The code is there for someone with enough skill to show how bad systemd is right?
It would be impressive if Lennart managed that by himself. Red Hat wanted it done, Ret Hat also has its hands in various open source projects that suddenly started to sprout hard dependencies to systemd. Projects like Gnome were Red Hat is by far the biggest contributor.
Not much an individual programmer can do compared to a corporation throwing its weight around to break things.
Red Hat had zero interest into a new init system when Lennart started systemd. They had just moved to upstart and Red Hat customers don't really care about init systems. Red Hat customers pay for their systems to be stable and to have someone to call when something goes wrong.
Systemd gives Red Hat no competitive advantage whatsoever.
I'm probably not going to make myself a lot of friends by saying this but I don't really understand the systemd opponents.
The components systemd is slowly replacing or sitting on top, most of the low level userspace of linux, is mostly garbage and poorly documented garbage at that. PAM is aweful. I don't even want to talk about ConsoleKit. Cron has one of the worst configuration format ever and I'm certainly not going to miss fstab. I would find journald a step in the right direction even if the only thing it brought to the table was the ability to configure logging from the service file and not have to fiddle with logrotate.
Networkd gives you a nice, uniform and well documented way to configure both interfaces, rules, custom routing tables and vpn tunnels from declarative files. Who in their right mind can miss the hodgepodge of scripts that was there before ?
I think sections 3.5 and 3.6 (all of them, including subsections outlines current problems pretty clearly. Summarized, systemd is complex to reason about, ambiguous in how it functions, and poorly documented in many cases. All the very similar directives with slight nuances paint a picture of people that didn't really understand the problem space as well as they thought they did (and to be fair, nobody did, and they probably had the best understanding, as woefully inadequate as it was). For a sysadmin, who rarely (but not never!) has to dive into the intricacies of unit files and the myriad directives and their nuanced behavior for creating a server but less rarely is affected by odd behavior introduced by systemd, it's a liability.

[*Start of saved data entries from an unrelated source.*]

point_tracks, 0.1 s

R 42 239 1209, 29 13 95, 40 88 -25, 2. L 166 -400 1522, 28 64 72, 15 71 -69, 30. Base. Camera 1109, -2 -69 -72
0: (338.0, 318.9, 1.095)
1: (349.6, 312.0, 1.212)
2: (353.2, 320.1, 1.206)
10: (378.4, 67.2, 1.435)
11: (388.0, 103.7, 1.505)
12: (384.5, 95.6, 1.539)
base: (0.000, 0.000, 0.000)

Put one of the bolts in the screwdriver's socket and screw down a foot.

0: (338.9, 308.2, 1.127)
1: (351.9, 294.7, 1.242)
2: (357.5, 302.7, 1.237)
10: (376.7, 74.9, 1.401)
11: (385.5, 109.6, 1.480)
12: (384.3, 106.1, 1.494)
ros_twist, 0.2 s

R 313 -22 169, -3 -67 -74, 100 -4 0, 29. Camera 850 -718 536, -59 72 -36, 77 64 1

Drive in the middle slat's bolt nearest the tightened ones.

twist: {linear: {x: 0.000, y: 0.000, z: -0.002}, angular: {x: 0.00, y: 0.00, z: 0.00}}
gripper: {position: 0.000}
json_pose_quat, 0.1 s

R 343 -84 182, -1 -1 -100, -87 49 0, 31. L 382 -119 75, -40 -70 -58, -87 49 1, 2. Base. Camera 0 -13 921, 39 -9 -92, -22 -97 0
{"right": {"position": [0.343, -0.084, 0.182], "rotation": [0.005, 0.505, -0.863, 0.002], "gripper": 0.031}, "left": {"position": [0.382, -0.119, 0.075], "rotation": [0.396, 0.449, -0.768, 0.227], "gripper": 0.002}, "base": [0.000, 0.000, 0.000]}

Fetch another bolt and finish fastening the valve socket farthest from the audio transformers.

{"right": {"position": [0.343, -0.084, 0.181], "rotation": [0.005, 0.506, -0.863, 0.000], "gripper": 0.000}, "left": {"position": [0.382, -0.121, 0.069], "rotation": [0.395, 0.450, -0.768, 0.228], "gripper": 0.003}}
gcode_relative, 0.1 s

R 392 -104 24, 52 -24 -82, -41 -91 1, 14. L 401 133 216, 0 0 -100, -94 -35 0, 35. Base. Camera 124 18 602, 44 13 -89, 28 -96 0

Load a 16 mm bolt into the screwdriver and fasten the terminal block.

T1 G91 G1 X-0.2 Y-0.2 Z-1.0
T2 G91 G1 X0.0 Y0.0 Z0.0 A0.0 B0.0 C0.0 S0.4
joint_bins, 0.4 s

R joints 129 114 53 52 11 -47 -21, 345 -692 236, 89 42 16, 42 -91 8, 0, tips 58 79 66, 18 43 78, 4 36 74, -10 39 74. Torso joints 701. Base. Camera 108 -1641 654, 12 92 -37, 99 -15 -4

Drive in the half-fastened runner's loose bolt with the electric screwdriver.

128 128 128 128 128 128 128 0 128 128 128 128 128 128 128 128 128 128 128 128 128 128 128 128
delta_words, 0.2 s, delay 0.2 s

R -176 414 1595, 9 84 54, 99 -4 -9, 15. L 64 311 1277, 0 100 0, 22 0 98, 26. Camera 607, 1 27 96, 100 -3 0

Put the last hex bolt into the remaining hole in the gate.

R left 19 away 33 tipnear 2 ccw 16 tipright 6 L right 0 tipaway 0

What we have now is a chance to learn from those missteps and build something even better. Systemd as a catalyst for rapid chance was wildly successful. As an init system that capitalizes on those changes in a way that users (that is, system/distro packagers) can take advantage of, not so much, since it's so wildly complex. The article posits that BPF will be used to create programs to take over some of these tasks, which may be right. Alternatively, we could start pulling out the components that systemd subsumed, and formalizing them into new standards that others could develop for. Whether that means actually pulling out the component (e.g. logind) to a new repo, or just formalizing API is up for debate.
What you don't like about cron format? It is nice, consistent. Same for fstab, the only issue I have with it that e.g. Debian doesn't handle mounting network filesystems after the network is up (there are a couple of those and it shouldn't be hard to just grep the file for those).
As for journald, as long as they keep my log files in /var/log in pure text format it can stay.
The issue I have with systemd is that it tries to fiddle with my files, last year I noticed that /etc/resolv.conf contains some strange line with local resolver, WTF? I didn't install one for sure so why (and it was breaking my network).
RedHat wanted it done once Lennart convinced them it is the right thing to do and Lennart put in the effort to be at RedHat at the right time to have the ability to convince them.
In fact Lennart is one of the few people willing to put in the effort to touch the fundamental building blocks that otherwise rot, but nobody is willing to touch.
> Projects like Gnome were Red Hat is by far the biggest contributor
Yeah, I guess it's not that bad that in FLOSS, the people willing to ultimately sit down and put in the time and effort to actually write the code, even the non-sexy bits, get to steer the project over Hacker News commenters.
That's not the worst outcome out there if you ask me.